THE SPECIALISTS NXT WEEKLY RANKINGS & EVALUATION 7/4 - Week 3: Latest impressions from New NXT cast
Jul 10, 2012 - 9:00:07 PM
PLEASE TAKE A MOMENT TO BOOKMARK US & VISIT US DAILY
NXT Weekly Rankings & Evaluation
By George Chiverton, PWTorch NXT specialist
Before I forget, I've set up a Twitter page exclusively for my wrestling interests as frankly you don't need my personal life on my timeline and personal life people treat wrestling like plague. Hence @PWChiverton is open for business. Feel free to follow, message, and generally give me some feedback.
NXT Evaluations - Episode: July 4, 2012 - Week 3
Down to business: NXT firstly contained a noticeably thinned-out audience this week, which perhaps detracted from the atmosphere especially when compared to the first two weeks of the new series. Hopefully the lesson is learned to reign in the tapings from three shows to two and perhaps a dark match. A majority of the smaller crowd was still hot, though, so credit for that.
- This week opened with a match between Paige and Sofia Cortez, who are weirdly two Divas I know my fair share about. Sofia, on ring introduction, was a complete unknown, but it turns out she is Ivelisse Velez from the most recent series of Tough Enough. You know, Ivelisse? Okay, it's not a name that springs to mind, but to jog your memory, as she was the promising and well-traveled blond wrestler who was injured by Alicia Fox's sister. Yes, that one. I know, it's so obvious. Paige, on the other hand, is a British Diva who I saw under the name Britani Knight wrestling her mother Sweet Soraya. Soraya has been a mainstay of British Women's Wrestling, so Paige could not have better training, in my opinion. She's talented, beautiful, and British. I didn't know that was possible.
The match betweeen the Sofia and Paige was very strong, indeed, and likely one of the better Divas matches WWE will put on all year. Both competitors are prize talents and their part in NXT certainly for me indicates WWE is beginning to come around to the idea that Women's Wrestling (with the emphasis on "wrestling") is much better than Women's "Train to be a Catwalk Model but learn an armdrag"-ing. I sure hope so. On specifics, Paige is very strong and served as the dominant of the two Divas. She hit some wicked chops and slaps that got the entire crowd ooing and ahhing, with some of them even wabloobaing. As for Sofia, she is athletic, agile, and nailed a wicked-looking wheelbarrow DDT to put Paige away. The move was executed perfectly, with it looking brutal while actually being perfectly clean and professional. It was super, as was the match. A great debut for both women.
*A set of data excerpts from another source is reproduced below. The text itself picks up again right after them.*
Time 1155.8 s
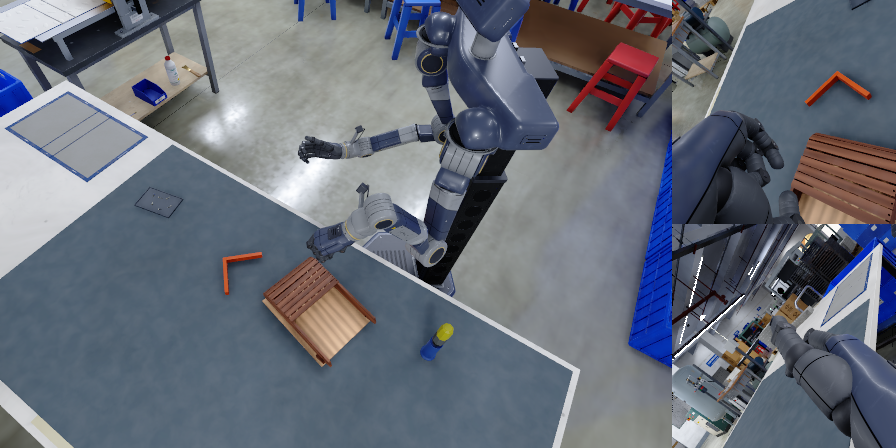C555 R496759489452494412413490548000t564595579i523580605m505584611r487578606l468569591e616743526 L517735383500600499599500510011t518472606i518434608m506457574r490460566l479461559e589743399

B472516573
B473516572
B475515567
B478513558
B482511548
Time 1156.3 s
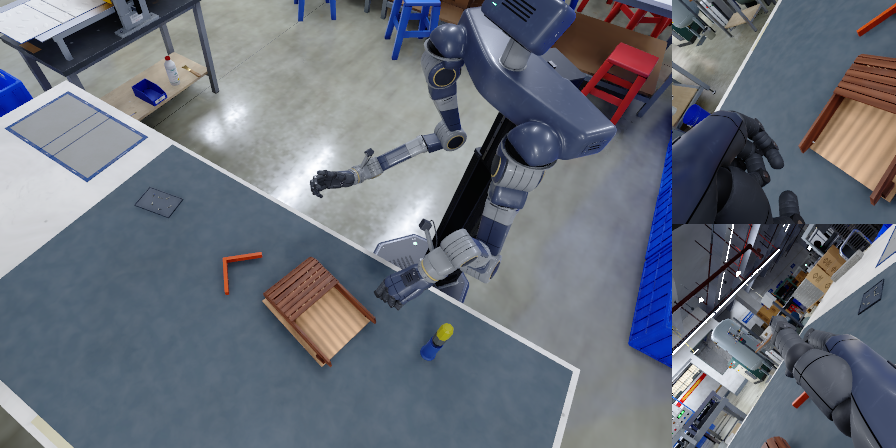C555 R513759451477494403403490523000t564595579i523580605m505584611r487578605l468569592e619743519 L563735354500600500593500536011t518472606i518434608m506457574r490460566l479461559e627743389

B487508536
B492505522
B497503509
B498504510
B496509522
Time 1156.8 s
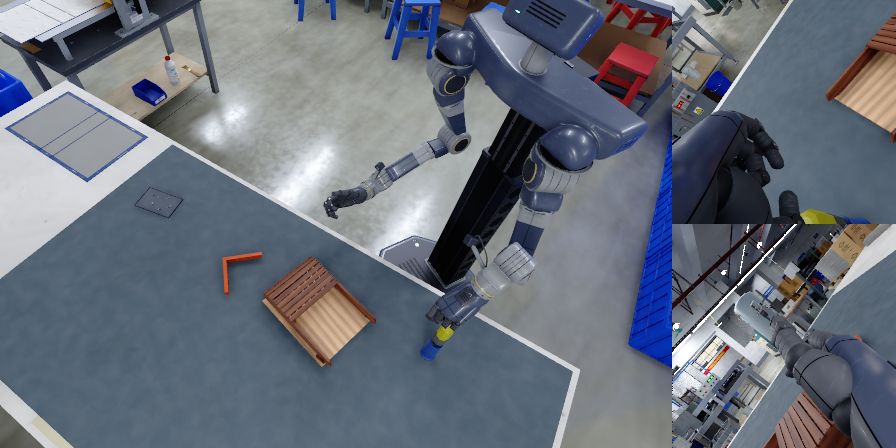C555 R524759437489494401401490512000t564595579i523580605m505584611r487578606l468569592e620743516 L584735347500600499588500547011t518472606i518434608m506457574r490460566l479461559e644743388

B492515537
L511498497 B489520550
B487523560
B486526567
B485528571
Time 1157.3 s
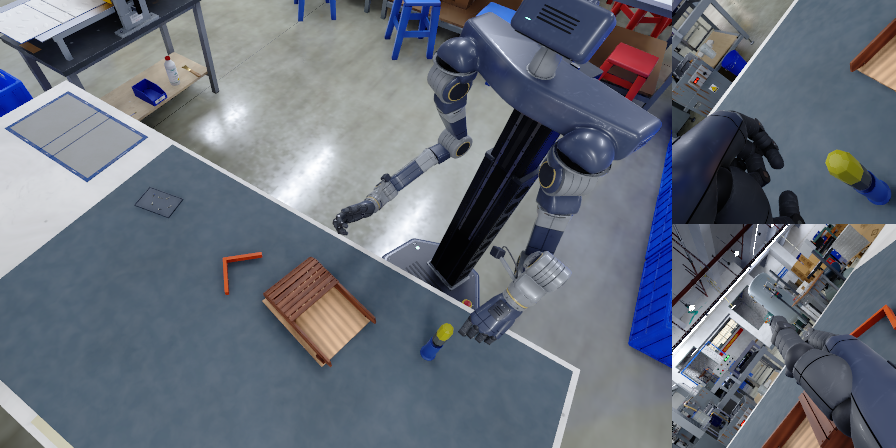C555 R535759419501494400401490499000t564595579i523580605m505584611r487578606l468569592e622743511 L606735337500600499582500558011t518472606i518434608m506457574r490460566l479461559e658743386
- Up next was Camacho, with Hunico, against Seth Rollins. Camacho is at current in a state of flux for me, as he needs to move on from crony before being considered seriously. Having said that, he works well as an enforcer for Hunico. My biggest problem with Camacho is not his fault, it's WWE's. He's symptomatic of WWE's issues with race and Samoans over the years. Allow me to explain: given that Camacho isn't white or black, WWE believes (as they did with Yokozuna, for example) that his racial identity is basically interchangeable to suit their needs. It always makes me uncomfortable seeing him wearing the big sunglasses and hat to cover up his identity; he deserves better. The sooner this is addressed, the better, in my opinion.
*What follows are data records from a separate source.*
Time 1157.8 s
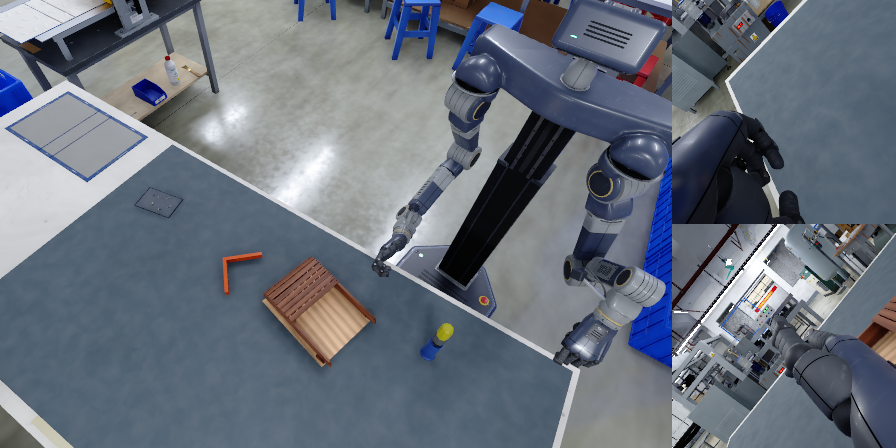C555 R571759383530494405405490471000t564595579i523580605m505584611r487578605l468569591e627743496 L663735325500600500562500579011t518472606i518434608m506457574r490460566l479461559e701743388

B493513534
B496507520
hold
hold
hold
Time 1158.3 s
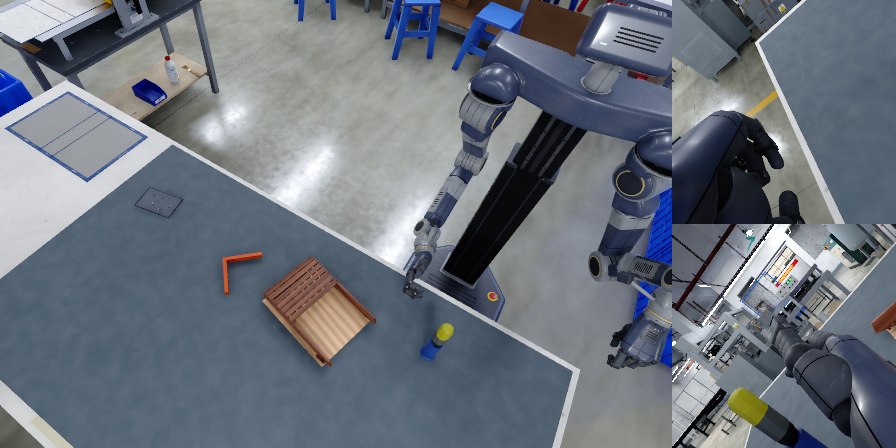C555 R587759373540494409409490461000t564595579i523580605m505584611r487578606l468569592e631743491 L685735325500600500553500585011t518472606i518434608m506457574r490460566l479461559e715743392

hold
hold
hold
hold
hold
As for the match, he was good, although there was no denying that Rollins was the star. Camacho did a much better job than Jiro emphasizing that stardom, though, and had some decent offense. Rollins was great with Jim Ross and Byron Saxton doing their best to elevate the talent on show. The words "C.M. Punk" (if you count C.M. as a word) were used on two occasions, which can only be a good thing at this stage of his WWE career. The match finished with a standard beat down by WWE's version of "Mexican America" and a run-in from Bo Dallas, which indicated to me that storylines are starting on NXT; that's a strong positive for future weeks.
- Following was Corey Graves and Jake Carter vs. C.J. Parker and Nick Rodgers. I am sorry to say I know nothing about Rodgers, and he took a single move in the match before heading to the back. So, little to be said there. Jobber #2 Parker is marginally more familiar as a young athletic guy who has served as a happy-go-lucky wrestler with a fun Puerto Rican style in FCW. Yet to come from him for sure.
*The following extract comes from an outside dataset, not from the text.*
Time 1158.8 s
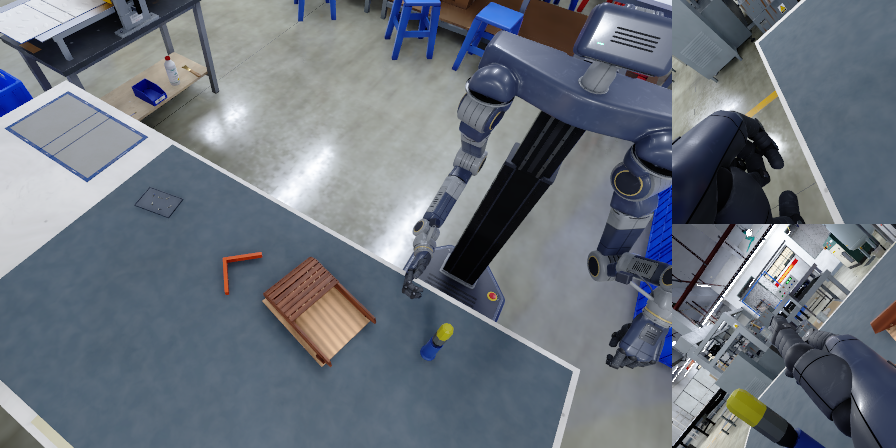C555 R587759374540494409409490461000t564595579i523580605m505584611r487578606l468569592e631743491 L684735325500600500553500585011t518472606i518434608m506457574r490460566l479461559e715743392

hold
The vocal points were Graves and Carter, who were impressive on debut. I only saw one match a piece from them in FCW, but their hard-hitting style combined with a cocky but edgy personality is the right blend of believable but not dull, given Graves's look and Carter's back story. Graves is heavily-tattooed and eye-linered up to the point of intimidation but not campness. Perhaps the Ascension could take some tips. Carter is the son of Vader and, in the words of Jim Ross, "Thank God he got his mother's looks." The guy is talented and executes moves in a way that is certainly reminiscent of a much bigger man. Well-trained men make good wrestlers, and Carter shows a lot of promise to prove this point.
- Next was Kassius Ohno's (Chris Hero's) debut, which came with a nice video package that you could sense Hero has practiced a million times in the mirror. It paid off and his match was equally good paired against Mike Dalton, who is Ziggler-esque in both look and bump-taking ability. The main thing the match aimed to get across was Kassius's ability to knock out his opponent. Also, his finishing spinning elbow was standard Hero brutality and had the audience Woobaloobaing as loud as Paige did earlier in the night. His post-match promo (which Ohno first delivered in FCW a few months ago) was a reminder of how genius his name is (initials K.O. and Oh No! being his last name). You know Hero and now you know Kassius. I hope he joins the main roster soon.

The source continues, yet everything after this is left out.